Aux États-Unis, le régulateur boursier s'intéresse à une ICO lancée par un résident canadien. Celle-ci promet monts et merveilles à ses investisseurs, mais d'après enquête conjointe avec l'AMF québecoise, ses organisateurs ne seraient que des professionnels de l'esbrouffe financière.

Si vous suivez de près le milieu des crypto-monnaies, ou celui des ICO, vous avez probablement entendu parler de PlexCoin. L'initiative avait largement fait appel à la publicité sur les réseaux sociaux pour faire miroiter à d'éventuels investisseurs des rendements incroyables, de l'ordre de 1 354 % en seulement 29 jours. Une promesse trop belle pour être vraie, comme on pouvait facilement s'en douter. 

La SEC, le gendarme boursier américain s'est donc penché sur ce cas qui à première vue avait tout l'air d'une arnaque, et est arrivée à la conclusion suivante : PlexCoin en est bien une, et d'assez grande ampleur, puisque ses organisateurs sont parvenus à collecter plus de 15 millions de dollars. Une somme rondelette. 

Outre la promesse initiale, plusieurs éléments facilement retraçables ont permis à la SEC de vérifier à qui ils avaient affaire. Des précautions simples que n'importe quel investisseur, y compris en crypto-monnaies, devrait prendre avant de débourser des milliers de dollars dans l'espoir d'un gain quelconque. 

L'organisateur est un fraudeur multi-récidiviste

Dans sa plainte, la SEC explique être allée sur le site web de PlexCoin afin de voir ce qu'il s'y racontait. On pouvait y lire que derrière PlexCoin, on retrouvait PlexCorps, une entreprise « regroupant quarante personnes (développeurs, ingénieurs, spécialistes des crypto-monnaies...) toutes indépendantes, réparties partout dans le monde et orientées vers le même but : rendre accessible les crypto-services (sic) ».

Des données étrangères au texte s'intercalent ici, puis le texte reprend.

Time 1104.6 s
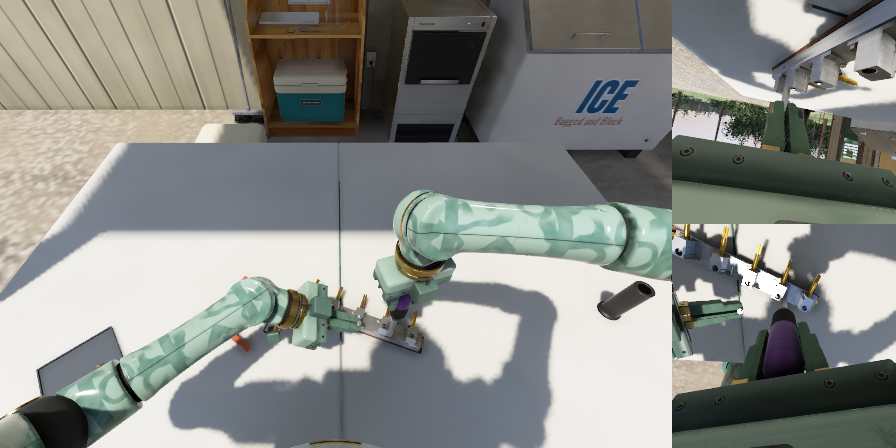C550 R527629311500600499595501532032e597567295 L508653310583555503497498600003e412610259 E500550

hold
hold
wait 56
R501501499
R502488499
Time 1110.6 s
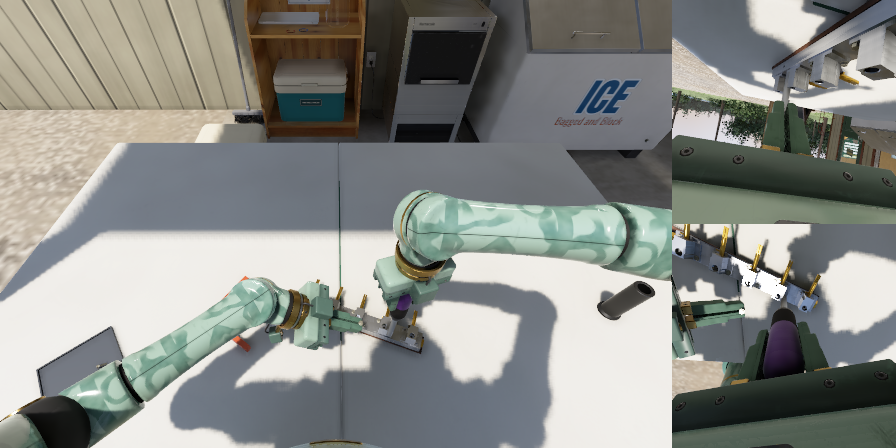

L'identité de ces quarante âmes était tenue secrète. PlexCorps ne souhaitait pas les révéler pour « s'assurer que personne ne se fera harceler sur les réseaux sociaux ou recruté par d'autres entreprises du secteur des crypto-monnaies et éviter que le concept de PlexCorps soit copié ». Sur Facebook, la société va jusqu'à revendiquer plusieurs recrutements portant le total de ses effectifs à 48 personnes.

En réalité, il n'y a que deux personnes derrière le projet. Un couple formé de Dominic Lacroix, 35 ans, résidant à Québec, sujet à de multiples procédures au Canada pour des activités financières frauduleuses, et Sabrina Paradis-Royer, 26 ans, résidant également à Québec, elle aussi sous le coup de procédures diverses dans les mêmes domaines.

La SEC a pu vérifier cela en scrutant les moyens de paiement utilisés pour promouvoir les publications de l'entreprise sur Facebook. Elle indique également que sur un forum de discussions français (CryptoFR), un utilisateur avait retracé l'adresse IP associée à un compte ayant publié des messages au nom de PlexCoin.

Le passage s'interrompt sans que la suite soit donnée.